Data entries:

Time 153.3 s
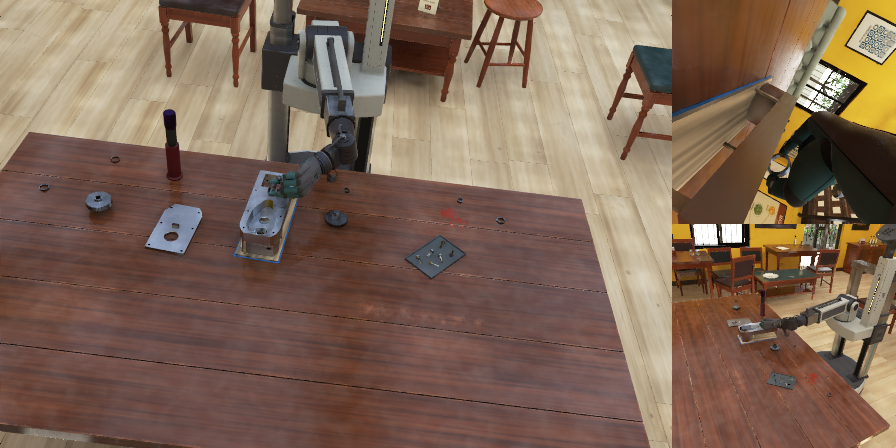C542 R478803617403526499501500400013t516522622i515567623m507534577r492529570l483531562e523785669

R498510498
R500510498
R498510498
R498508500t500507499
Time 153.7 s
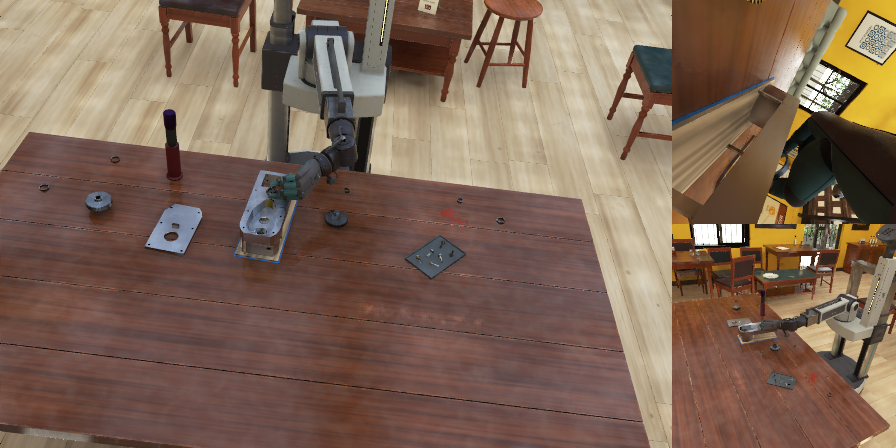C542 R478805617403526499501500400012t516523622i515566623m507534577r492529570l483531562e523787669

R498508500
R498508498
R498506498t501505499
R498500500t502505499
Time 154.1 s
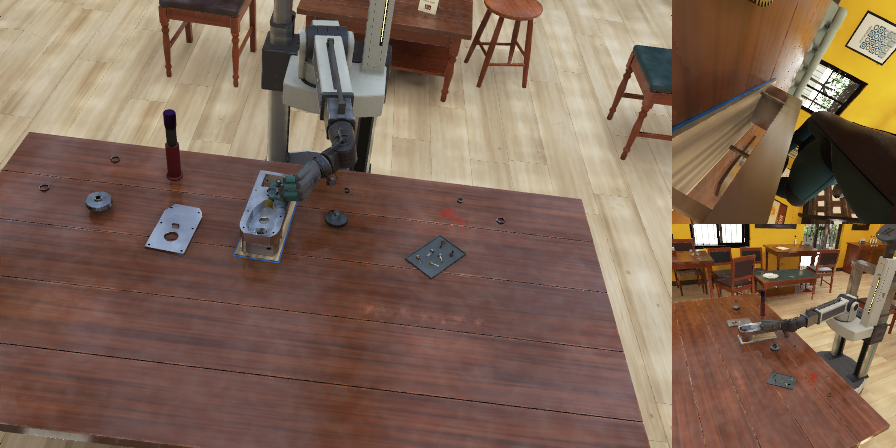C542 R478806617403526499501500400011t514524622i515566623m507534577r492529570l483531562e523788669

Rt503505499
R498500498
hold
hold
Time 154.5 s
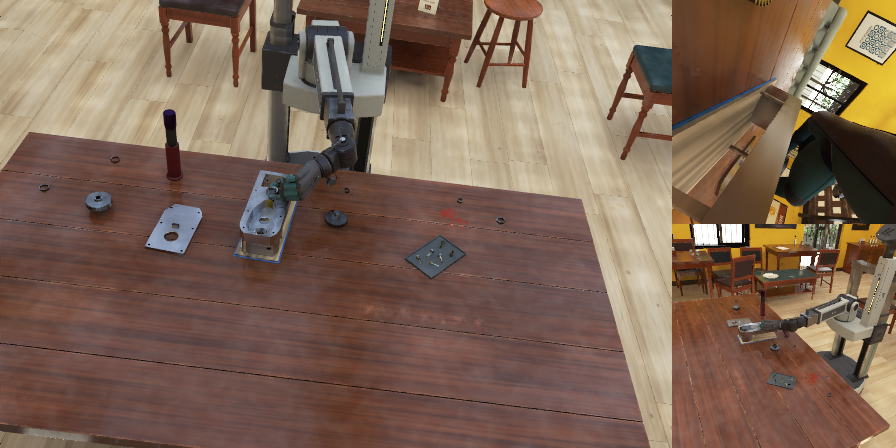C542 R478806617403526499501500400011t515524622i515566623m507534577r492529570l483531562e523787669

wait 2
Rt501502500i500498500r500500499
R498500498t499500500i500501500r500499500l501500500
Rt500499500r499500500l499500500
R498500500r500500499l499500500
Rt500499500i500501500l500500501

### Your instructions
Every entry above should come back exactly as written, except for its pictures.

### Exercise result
Time 153.3 s
C542 R478803617403526499501500400013t516522622i515567623m507534577r492529570l483531562e523785669

R498510498
R500510498
R498510498
R498508500t500507499
Time 153.7 s
C542 R478805617403526499501500400012t516523622i515566623m507534577r492529570l483531562e523787669

R498508500
R498508498
R498506498t501505499
R498500500t502505499
Time 154.1 s
C542 R478806617403526499501500400011t514524622i515566623m507534577r492529570l483531562e523788669

Rt503505499
R498500498
hold
hold
Time 154.5 s
C542 R478806617403526499501500400011t515524622i515566623m507534577r492529570l483531562e523787669

wait 2
Rt501502500i500498500r500500499
R498500498t499500500i500501500r500499500l501500500
Rt500499500r499500500l499500500
R498500500r500500499l499500500
Rt500499500i500501500l500500501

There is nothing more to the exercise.